From Sde Teiman, the truth about Israel’s military justice system has been set free
By dropping all charges against the soldiers filmed abusing a Palestinian detainee, Israel has abandoned the whole masquerade of accountability.
The renowned astrophysicist Stephen Hawking discovered that a black hole, the celestial object that swallows everything around it and from which, seemingly, nothing that enters ever escapes, nevertheless emits a certain level of electromagnetic radiation. As is customary in the exact sciences, the phenomenon was named after the scientist who discovered it; in this case, “Hawking radiation.”
Sde Teiman, the Israeli military base-turned-detention facility for Palestinians, which includes a hospital compound for prisoners, has functioned since early on in Israel’s devastating war on Gaza as a moral black hole. All traces of humanity — be it the most basic moral principles, medical ethics, or any remnants of Israeli shame — were swallowed up into it and completely disappeared.
According to testimonies from former detainees and investigations by journalists and human rights organizations, we Israelis starved, tortured, and humiliated Palestinian prisoners there, while providing the wounded and sick with disgraceful medical treatment which, on several occasions, led to amputations that would have been avoidable had the care been reasonable. All values were whirled into the heart of the moral black hole that is the Sde Teiman camp. Was no value at all really saved from it?
Well, it turns out that Sde Teiman, too, has its own Hawking radiation spewing out of it. But just like what disappeared into Sde Teiman, so too the radiation emitted from it is not electromagnetic but ethical: Sde Teiman has radiated the truth about the nature, functioning, and mission of the law enforcement bodies responsible for handling allegations of Israel’s human rights abuses against Palestinians.
Last week, Israel’s top military lawyer dropped all charges against five soldiers from Force 100 who were accused of beating a Palestinian detainee and tearing his rectum by stabbing it with a sharp object — an act that was partially caught on CCTV camera in footage that was later leaked. In doing so, he exposed once and for all the great Israeli lie about the existence of a professional, independent investigative and prosecutorial system seeking substantively to hold rogue soldiers to account.
The closing of the case and the cancellation of the indictment accusing the defendants of horrific physical abuse of a helpless detainee freed the truth from the chains of lies in which it has been held by Israel’s hasbara apparatus. (Incidentally, this is the proper use of the Hebrew root ḥ-l-tz, “to extract” — not the Israeli who got stuck in London and found a flight back to the land of wars, apartheid, and a Kahanist government, but a terrible truth imprisoned in hell and brought into the light.)
The truth is that a law enforcement system that genuinely strives to hold soldiers accountable when they kill, humiliate, or abuse Palestinians has never existed in Israel, or at least not for several decades.
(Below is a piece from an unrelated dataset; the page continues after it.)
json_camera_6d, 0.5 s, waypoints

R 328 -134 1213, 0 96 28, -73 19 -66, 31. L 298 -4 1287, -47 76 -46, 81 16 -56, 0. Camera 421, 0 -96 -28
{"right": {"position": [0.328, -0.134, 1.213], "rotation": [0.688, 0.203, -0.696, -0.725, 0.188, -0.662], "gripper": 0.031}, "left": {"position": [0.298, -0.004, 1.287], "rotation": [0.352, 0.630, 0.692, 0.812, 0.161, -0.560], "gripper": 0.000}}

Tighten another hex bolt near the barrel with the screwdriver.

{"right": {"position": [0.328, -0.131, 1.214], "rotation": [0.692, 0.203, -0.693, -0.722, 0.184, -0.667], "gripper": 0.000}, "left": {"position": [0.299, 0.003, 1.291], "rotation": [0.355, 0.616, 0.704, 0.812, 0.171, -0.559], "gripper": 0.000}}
The truth is that what exists is a system that effectively provides immunity for soldiers when their victims are Palestinians, and even strives for that outcome. And the truth is that the rare instances of accountability that the system does produce are intended to conceal this reality and fend off the claim that there is no punishment in Israel for harming Palestinians.
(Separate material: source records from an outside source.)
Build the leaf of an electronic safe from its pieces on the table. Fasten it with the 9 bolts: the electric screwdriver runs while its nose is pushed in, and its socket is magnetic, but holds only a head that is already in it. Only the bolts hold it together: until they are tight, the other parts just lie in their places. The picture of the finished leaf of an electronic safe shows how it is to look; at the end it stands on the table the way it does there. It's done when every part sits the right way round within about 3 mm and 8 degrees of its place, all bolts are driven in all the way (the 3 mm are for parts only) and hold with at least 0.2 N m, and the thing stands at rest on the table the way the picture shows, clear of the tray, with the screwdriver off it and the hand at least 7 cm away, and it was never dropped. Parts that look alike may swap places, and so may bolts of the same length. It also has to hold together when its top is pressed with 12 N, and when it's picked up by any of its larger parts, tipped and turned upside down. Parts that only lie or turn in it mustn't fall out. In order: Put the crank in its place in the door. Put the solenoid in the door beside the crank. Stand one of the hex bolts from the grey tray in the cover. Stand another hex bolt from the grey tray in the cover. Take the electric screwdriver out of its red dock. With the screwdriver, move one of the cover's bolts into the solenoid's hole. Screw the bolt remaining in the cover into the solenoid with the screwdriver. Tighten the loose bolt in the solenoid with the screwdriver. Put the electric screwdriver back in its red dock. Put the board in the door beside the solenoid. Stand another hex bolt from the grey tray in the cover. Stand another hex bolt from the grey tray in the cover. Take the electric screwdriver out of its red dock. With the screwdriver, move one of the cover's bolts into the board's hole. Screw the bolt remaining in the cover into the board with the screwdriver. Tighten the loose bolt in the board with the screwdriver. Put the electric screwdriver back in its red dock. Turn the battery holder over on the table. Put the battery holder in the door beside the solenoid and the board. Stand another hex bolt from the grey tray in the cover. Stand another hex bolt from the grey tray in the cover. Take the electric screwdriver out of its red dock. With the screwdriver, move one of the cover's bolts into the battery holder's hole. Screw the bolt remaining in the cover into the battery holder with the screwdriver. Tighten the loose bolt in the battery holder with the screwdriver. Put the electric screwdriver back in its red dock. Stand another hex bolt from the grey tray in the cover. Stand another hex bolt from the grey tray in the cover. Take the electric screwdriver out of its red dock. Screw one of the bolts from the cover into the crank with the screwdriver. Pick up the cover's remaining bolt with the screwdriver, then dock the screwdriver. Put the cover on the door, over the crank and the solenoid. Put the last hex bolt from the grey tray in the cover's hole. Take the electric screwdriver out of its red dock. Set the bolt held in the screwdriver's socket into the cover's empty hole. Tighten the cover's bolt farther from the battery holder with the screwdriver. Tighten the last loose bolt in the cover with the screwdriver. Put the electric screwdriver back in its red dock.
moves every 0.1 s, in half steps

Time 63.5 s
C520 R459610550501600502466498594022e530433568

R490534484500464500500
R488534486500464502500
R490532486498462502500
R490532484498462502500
In other words, the military enforcement systems have long wanted to proceed without enforcement, while still appearing as though they were fulfilling their purpose, by sacrificing a few cases, usually minor ones, in which indictments were filed. These indictments were never meant to enforce the law but rather to serve as a symbolic performance of enforcement — an exception designed to obscure the rule.
According to data obtained through freedom of information requests to the army by the Israeli human rights organization Yesh Din (for which I serve as a legal advisor), between 2016 and 2024 the military enforcement authorities were informed of 2,427 complaints regarding harm to Palestinians by soldiers in the occupied West Bank. The army opened investigations into only 552 of these cases (22.7 percent of the complaints), and only 23 led to indictments (0.9 percent).
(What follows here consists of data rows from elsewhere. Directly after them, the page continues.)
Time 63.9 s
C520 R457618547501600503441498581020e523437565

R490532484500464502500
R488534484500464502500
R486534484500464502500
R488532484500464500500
In the Gaza Strip, the situation is not much better: More than 1,500 complaints related to soldiers’ conduct since October 2023 have so far yielded only two indictments.
This is the context in which Military Advocate General Itay Offir’s decision to close the Sde Teiman abuse case should be understood: not as a final nail in the coffin of the pretense of law enforcement, but rather as the abandonment of the whole masquerade.